SELECT id, change_type,

scientific_name, english_name,

`order`, family

FROM rookery.clements_list_import

WHERE change_type = 'new species' LIMIT 2 \G

*************************** 1. row ***************************

             id: 4073

    change_type: new species

scientific_name: species

   english_name: Prosobonia ellisi

          order: extinct; formerly Moorea (Society Islands)

         family: Charadriiformes

*************************** 2. row ***************************

             id: 6707

    change_type: new species

scientific_name:  from the Arabian Peninsula

   english_name:  with range ""central Al Hajar mountains

          order: species

         family: Strix omanensis

The results here are limited to two rows, but you can remove the LIMIT clause to see all of the rows. There should be 11 in all. These two rows relate to the two records in the excerpt from the Clements-Checklist-6.9-final.csv file shown earlier in this chapter. Notice that data isn’t getting into the correct columns. To determine where things are going awry, let’s look closely at the record for the second row:

6707,

new species,

"Robb et al. (2013) describe a new species of owl,

 Omani Owl (Strix omanensis),

 from the Arabian Peninsula,

 with range ""central Al Hajar mountains,

 northern Oman"". Position Omani Owl immediately following

 Hume's Owl (Strix butleri).",

species,

Strix omanensis,

Omani Owl,

"central Al Hajar mountains,

northern Oman",

Strigiformes,

Strigidae (Owls),

,,,,addition (2014),,,,,

The text that was inserted in the columns is shown in boldface here. It seems that MySQL was confused by the commas contained within some of the fields. This is because the LOAD DATA INFILE we executed included a FIELDS clause that stipulated that they are terminated by a comma. The result is that text from fields containing commas is being cut into pieces and inserted into the subsequent columns. We can fix this problem by adding more parameters to the FIELDS clause.

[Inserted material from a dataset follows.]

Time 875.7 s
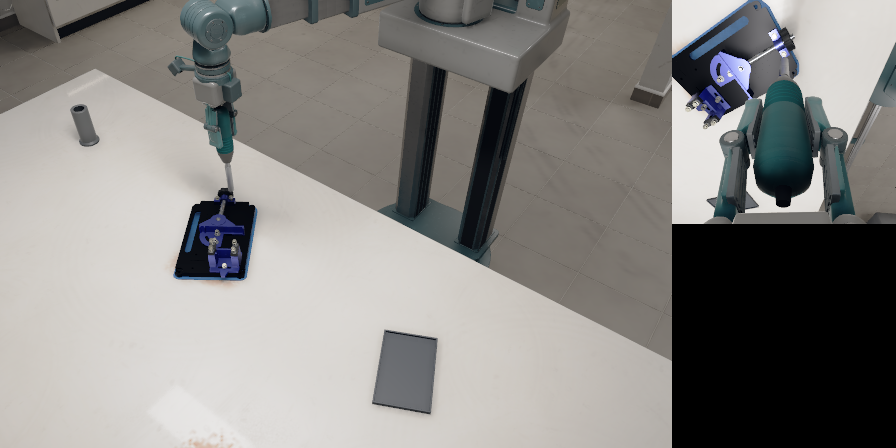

Let’s delete the data in the clements_list_import table. This is one of the advantages of using a temporary table as we have done: we can delete everything and start anew. Then we’ll reload the data. Enter the following two SQL statements on your server:

DELETE FROM rookery.clements_list_import;

LOAD DATA INFILE '/tmp/Clements-Checklist-6.9-final.csv'

INTO TABLE rookery.clements_list_import

FIELDS TERMINATED BY ',' OPTIONALLY ENCLOSED BY '"'

IGNORE 1 LINES;

The first SQL statement deletes all of the data in clements_list_import so that we may start with an empty table. The second SQL statement is the same as the previous LOAD DATA INFILE, except that we’ve added the ENCLOSED BY subclause to the FIELDS clause to specify that fields are enclosed with double quotes. In addition, we’ve included the OPTIONALLY option to that subclause to indicate that some fields may not be enclosed within double quotes. That tells MySQL that if it encounters a double quote, to look for a second one and to treat everything inside of the pair of double quotes as data. So if it finds a comma within double quotes, it will not consider it a marker indicating the termination of a field.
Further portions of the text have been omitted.